Après sa
démobilisation, Léon Gautier travaille en France dans
une entreprise de carrosserie puis au Cameroun et au
Biafra pour le Comptoir français d'Afrique occidentale
pendant sept ans.
Après avoir repris ses études, il
achève sa carrière professionnelle dans l'Oise dans
l'expertise automobile.
6 juin 1964
Extrait photo groupe
1970 / Benouville
Remerciements JP Hélias / Identification
Année ?
Remerciements photo / Virginie Duval
1972
Il vit
aujourd'hui à Ouistreham (Calvados), non loin de
l'endroit où il a débarqué le 6 juin 1944.
Il est membre
du conseil d'administration du musée du Numéro 4
Commando, président de l'Association des Commandos
français et participe à différentes interventions auprès
des élèves.
Date ?
Remerciements Joël Tanter / Extrait "La
Bataille de Normandie"
TDC : En
1940, dans la marine. Pourquoi cet engagement alors
que vous n’êtes âgé que de 17 ans ?
Léon Gautier.
Je me suis engagé en février 1940. J’étais jeune,
c’est vrai, mais il faut se rappeler le contexte de
l’époque. Nous étions nourris par une pensée patriotique
en souvenir de la guerre de 1914-1918. Toute notre
jeunesse, nous avons été élevés dans le souvenir des
morts de la Grande Guerre ; dans les familles, les
discussions tournaient souvent autour des « Boches ».

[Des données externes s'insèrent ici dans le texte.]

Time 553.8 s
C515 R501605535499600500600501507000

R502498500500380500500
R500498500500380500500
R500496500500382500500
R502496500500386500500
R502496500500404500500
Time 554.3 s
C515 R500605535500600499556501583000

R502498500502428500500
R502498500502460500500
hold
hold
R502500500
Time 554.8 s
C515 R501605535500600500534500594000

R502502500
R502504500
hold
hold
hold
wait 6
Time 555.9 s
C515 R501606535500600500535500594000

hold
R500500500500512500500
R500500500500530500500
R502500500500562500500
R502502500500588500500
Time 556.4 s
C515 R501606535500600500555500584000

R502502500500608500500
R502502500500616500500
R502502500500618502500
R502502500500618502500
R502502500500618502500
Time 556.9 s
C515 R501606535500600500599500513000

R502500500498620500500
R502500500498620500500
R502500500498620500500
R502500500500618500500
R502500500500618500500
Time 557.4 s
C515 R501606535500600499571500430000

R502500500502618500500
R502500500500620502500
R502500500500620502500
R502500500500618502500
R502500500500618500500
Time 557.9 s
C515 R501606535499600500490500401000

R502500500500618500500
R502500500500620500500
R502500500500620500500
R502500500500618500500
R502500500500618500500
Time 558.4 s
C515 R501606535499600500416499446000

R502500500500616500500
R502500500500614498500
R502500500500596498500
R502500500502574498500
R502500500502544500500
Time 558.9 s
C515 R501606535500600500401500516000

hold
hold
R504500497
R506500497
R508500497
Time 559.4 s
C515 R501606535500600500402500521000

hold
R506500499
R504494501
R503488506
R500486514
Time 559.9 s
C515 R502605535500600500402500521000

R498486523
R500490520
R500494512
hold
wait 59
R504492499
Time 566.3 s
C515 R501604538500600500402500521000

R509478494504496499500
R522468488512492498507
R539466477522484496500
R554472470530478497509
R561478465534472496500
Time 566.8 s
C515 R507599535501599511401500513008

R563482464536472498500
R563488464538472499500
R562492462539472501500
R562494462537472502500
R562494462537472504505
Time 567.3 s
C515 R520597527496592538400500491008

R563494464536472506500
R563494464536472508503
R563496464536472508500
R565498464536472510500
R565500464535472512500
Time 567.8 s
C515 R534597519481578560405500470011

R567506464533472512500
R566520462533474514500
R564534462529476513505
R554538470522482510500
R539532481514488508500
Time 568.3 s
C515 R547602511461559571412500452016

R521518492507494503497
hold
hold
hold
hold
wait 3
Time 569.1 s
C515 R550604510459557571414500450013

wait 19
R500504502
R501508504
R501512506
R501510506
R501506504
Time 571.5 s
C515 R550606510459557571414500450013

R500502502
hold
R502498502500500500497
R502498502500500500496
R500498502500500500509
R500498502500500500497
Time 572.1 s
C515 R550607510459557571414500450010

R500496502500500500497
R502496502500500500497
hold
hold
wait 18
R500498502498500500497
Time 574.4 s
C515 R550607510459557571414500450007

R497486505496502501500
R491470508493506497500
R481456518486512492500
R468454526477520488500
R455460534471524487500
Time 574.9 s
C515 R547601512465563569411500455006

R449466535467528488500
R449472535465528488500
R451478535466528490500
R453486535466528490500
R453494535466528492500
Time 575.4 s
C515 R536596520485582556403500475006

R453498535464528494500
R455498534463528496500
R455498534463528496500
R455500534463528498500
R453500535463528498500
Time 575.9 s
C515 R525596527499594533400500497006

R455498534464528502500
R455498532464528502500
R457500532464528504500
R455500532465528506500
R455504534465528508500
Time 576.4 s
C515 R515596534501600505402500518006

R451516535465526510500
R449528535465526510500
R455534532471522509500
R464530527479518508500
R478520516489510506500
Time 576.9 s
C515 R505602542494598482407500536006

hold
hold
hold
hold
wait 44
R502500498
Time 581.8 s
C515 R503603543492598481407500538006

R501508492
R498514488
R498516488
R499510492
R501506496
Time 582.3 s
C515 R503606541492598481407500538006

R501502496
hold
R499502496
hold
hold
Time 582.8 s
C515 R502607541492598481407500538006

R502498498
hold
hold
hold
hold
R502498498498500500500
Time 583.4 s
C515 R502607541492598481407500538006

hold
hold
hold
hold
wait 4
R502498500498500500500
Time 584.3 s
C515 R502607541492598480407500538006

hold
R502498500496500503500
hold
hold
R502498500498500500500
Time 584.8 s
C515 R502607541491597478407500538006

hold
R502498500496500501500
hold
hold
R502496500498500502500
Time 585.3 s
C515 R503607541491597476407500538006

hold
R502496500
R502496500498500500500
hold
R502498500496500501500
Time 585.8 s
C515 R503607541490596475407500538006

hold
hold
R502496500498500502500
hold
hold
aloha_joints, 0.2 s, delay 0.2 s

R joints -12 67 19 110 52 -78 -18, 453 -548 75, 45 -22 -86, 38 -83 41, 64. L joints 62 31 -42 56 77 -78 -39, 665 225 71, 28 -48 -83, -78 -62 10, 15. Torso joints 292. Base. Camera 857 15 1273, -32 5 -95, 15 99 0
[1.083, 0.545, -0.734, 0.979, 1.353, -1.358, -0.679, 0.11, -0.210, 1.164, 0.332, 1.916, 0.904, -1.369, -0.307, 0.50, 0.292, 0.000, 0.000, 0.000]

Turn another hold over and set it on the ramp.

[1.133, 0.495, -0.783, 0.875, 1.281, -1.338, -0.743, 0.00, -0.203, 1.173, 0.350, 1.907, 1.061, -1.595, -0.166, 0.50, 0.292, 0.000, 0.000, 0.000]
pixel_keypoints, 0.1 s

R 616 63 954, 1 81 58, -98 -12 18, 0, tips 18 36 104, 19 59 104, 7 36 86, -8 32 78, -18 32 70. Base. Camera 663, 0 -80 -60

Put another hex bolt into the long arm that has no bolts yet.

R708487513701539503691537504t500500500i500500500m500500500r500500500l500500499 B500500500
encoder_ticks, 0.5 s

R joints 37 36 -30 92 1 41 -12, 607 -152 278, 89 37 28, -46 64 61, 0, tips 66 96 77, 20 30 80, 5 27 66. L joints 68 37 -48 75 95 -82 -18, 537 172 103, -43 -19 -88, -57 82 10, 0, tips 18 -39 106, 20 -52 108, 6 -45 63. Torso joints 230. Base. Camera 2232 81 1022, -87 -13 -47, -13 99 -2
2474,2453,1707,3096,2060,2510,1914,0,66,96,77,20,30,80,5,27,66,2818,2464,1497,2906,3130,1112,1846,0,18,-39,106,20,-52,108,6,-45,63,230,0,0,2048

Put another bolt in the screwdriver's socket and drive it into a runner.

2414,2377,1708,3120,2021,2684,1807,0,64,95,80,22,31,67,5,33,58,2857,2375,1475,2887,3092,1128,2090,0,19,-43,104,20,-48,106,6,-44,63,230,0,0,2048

Nous apprenions La Marseillaise
dans les écoles dès l’âge de 6 ans. Aussi,
lorsque la guerre a éclaté, beaucoup de mes camarades se
sont-ils engagés. J’ai choisi la marine, la seule arme
qui pouvait m’accepter malgré mon âge.
TDC :
Donc, en juin 1940, vous allez en Angleterre…
L. G. À
bord du Courbet, nous
avions pour mission de défendre Cherbourg et de tirer
sur les convois allemands. Puis, le 20 juin, nous
rejoignons l’Angleterre. Là-bas, des officiers nous
demandent si nous voulons nous engager dans l’armée
britannique pour continuer la guerre. Nous n’étions pas
très emballés ! Quelque temps après, chez de jeunes
Anglais, nous apprenons par la radio l’existence d’une
troupe française commandée par le général de Gaulle.
C’était la première fois que j’entendais parler de lui.
Nous sommes donc partis avec deux camarades à Londres le
13 juillet 1940. Dès le lendemain, nous avions une
inspection par le général de Gaulle et l’amiral
Muselier. J’ai embarqué ensuite comme canonnier sur
Le Gallois, un navire de
commerce, et nous sommes partis dans l’Atlantique en
convoi pour le transport de minerai. Au retour, nous
avons été attaqués par des u-boat.
Des bateaux ont été coulés et des marins se sont noyés.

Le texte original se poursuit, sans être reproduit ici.